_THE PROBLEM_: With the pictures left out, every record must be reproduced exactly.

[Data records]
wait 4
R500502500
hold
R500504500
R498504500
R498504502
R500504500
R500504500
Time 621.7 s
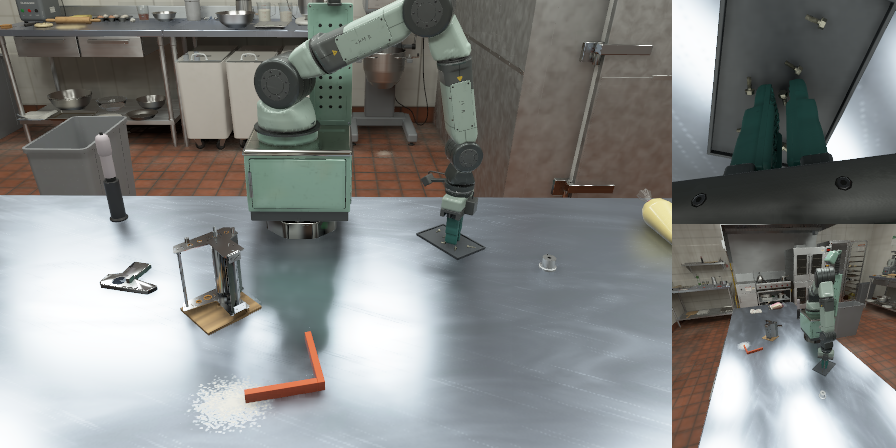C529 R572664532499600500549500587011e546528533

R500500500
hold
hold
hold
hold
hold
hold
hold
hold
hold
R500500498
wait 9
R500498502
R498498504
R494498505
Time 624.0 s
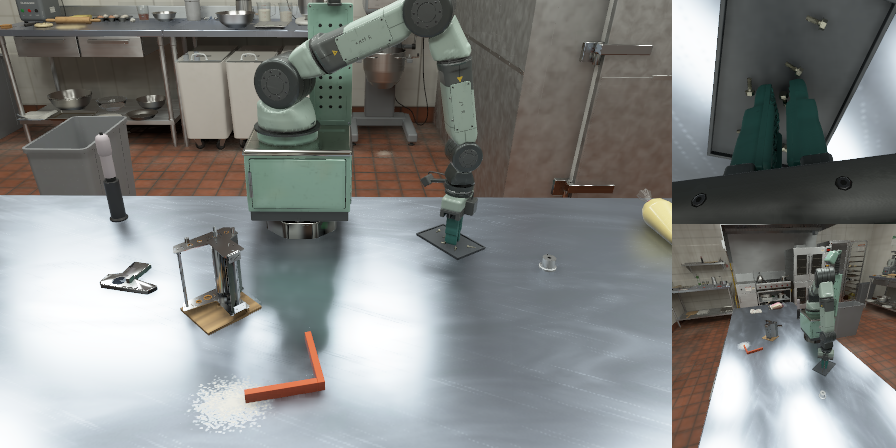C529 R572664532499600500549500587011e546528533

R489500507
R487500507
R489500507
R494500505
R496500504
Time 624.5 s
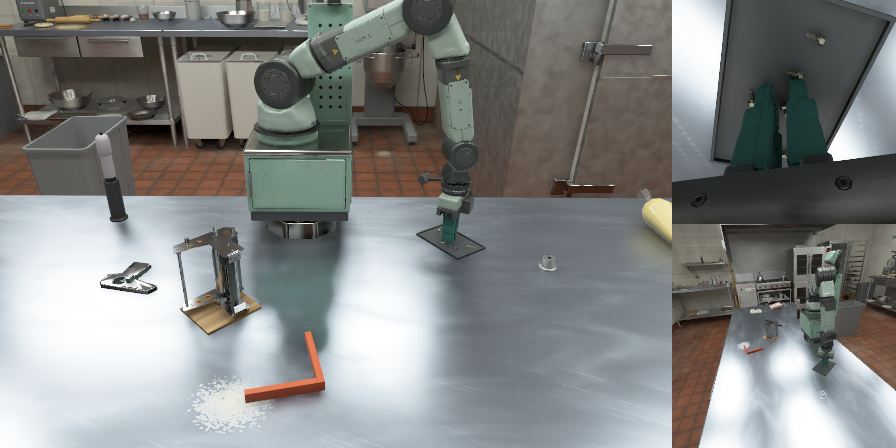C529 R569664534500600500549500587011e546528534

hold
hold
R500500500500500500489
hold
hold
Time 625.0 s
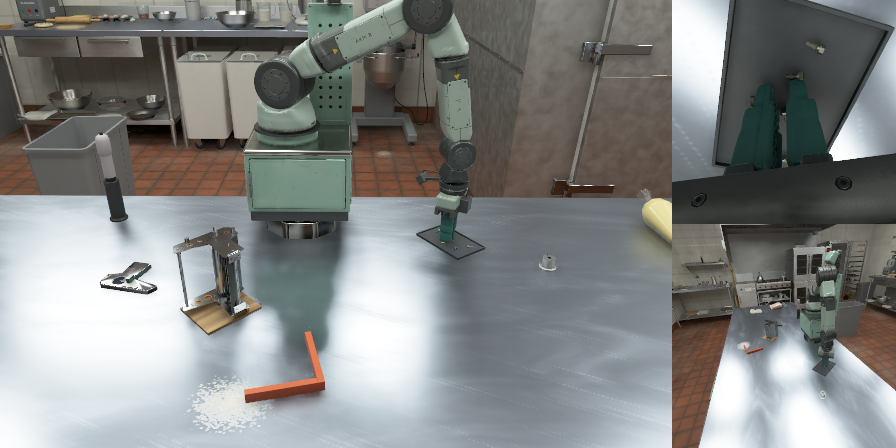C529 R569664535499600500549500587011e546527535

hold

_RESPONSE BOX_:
wait 4
R500502500
hold
R500504500
R498504500
R498504502
R500504500
R500504500
Time 621.7 s
C529 R572664532499600500549500587011e546528533

R500500500
hold
hold
hold
hold
hold
hold
hold
hold
hold
R500500498
wait 9
R500498502
R498498504
R494498505
Time 624.0 s
C529 R572664532499600500549500587011e546528533

R489500507
R487500507
R489500507
R494500505
R496500504
Time 624.5 s
C529 R569664534500600500549500587011e546528534

hold
hold
R500500500500500500489
hold
hold
Time 625.0 s
C529 R569664535499600500549500587011e546527535

hold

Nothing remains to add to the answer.